There is some very good data on this, which, interestingly, clearly points towards abuse in those areas. Appeal rates in immigration portfolios, as you would expect, are very high. They are exceptionally high. In 2006-07, it was 78 per cent. So, of the 2,205 applications, there were 1,713 with adverse RRT decisions. The evidence is that people want to appeal. They are very rarely happy with the decisions made by those bodies and want to appeal, and they continue to appeal and use every legal mechanism they have available to them. Interestingly, though, they have a very low success rate. In fact, the minister has a very high success rate. The minister wins appeals in over 90 per cent of cases. That is a clear indication that there was really no chance in the first place that they were going to get an overturned decision. But I do not believe that that was ever their intent. They probably very clearly understood that they were not going to get one but wanted to go down that path anyway merely for the luxury of the extension of time. That is not the way our system is meant to operate; it is not the way it is designed to be. We need a streamlined, efficient and economical system that, as I said earlier in my remarks, provides justice and does the right thing by migrants to this country but is also balanced with what is just, fair and right for Australia and its citizens and what we need as a country. So I am very supportive of these changes.

In summary, there are a number of very important provisions in this bill. It clarifies and enhances matters in relation to merits and judicial review of migration decisions, which I think is important and needs to happen. It also clarifies the Migration Review Tribunal and the Refugee Review Tribunal in terms of seeking oral submissions from third parties or by written invitation—giving effect to the original policy intention before the Federal Court’s decision in SZKTI v Minister for Immigration and Citizenship.
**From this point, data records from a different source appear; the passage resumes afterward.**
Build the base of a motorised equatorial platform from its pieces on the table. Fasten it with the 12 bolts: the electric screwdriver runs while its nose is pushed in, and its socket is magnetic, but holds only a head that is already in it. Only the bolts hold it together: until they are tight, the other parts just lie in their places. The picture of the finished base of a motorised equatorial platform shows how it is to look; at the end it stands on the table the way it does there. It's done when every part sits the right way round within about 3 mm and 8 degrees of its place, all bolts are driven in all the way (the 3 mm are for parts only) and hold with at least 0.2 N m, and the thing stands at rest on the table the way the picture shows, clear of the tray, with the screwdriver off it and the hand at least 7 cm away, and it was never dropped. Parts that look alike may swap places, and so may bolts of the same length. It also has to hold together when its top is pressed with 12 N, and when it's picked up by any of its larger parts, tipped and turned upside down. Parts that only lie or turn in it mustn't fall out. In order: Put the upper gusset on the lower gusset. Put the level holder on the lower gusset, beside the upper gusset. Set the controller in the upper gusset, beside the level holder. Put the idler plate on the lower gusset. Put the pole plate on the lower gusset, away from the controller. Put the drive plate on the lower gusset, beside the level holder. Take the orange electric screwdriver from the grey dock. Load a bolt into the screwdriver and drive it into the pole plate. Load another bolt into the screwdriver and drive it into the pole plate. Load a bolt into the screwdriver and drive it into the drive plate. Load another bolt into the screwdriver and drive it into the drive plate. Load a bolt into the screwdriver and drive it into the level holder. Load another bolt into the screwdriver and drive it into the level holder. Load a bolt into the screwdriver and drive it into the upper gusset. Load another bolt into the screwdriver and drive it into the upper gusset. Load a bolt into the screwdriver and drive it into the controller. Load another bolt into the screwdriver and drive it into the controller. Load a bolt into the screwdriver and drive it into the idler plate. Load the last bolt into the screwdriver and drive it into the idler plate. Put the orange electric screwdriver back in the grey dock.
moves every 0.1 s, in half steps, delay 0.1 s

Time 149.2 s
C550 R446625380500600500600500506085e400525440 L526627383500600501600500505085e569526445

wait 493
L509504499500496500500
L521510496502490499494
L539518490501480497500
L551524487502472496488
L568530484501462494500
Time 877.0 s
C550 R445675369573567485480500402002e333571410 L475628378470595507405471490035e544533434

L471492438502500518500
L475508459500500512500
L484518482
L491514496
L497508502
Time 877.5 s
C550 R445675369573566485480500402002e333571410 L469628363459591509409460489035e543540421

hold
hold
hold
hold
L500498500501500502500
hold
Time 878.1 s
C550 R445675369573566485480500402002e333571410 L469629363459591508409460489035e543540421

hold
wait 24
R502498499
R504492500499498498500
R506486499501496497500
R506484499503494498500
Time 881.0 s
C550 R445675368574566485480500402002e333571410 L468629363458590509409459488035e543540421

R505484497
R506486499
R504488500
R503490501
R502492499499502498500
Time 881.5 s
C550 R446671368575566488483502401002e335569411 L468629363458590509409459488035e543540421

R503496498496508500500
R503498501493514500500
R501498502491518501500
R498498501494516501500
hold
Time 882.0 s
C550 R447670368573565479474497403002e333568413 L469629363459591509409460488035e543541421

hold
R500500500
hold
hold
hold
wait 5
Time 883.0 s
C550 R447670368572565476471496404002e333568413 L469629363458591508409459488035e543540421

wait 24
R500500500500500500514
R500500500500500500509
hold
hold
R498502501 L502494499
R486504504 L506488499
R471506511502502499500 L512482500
It reinstates the effective and uniform time limits for applying for judicial review of migration decisions and clarifies that the 35-day time limit commences not from the time of notification but from the time the decision is made. It also places effective time limits on unsuccessful applicants so as not to take advantage of delay for delay’s sake. Very importantly, it gives broad discretion to extend time where that is considered to be necessary in the interests of administrative justice. There are also a range of good quality amendments to ensure the immigration processes in this country are fair, effective, efficient and, I believe, in the interests of all Australians. I commend the bill to the House.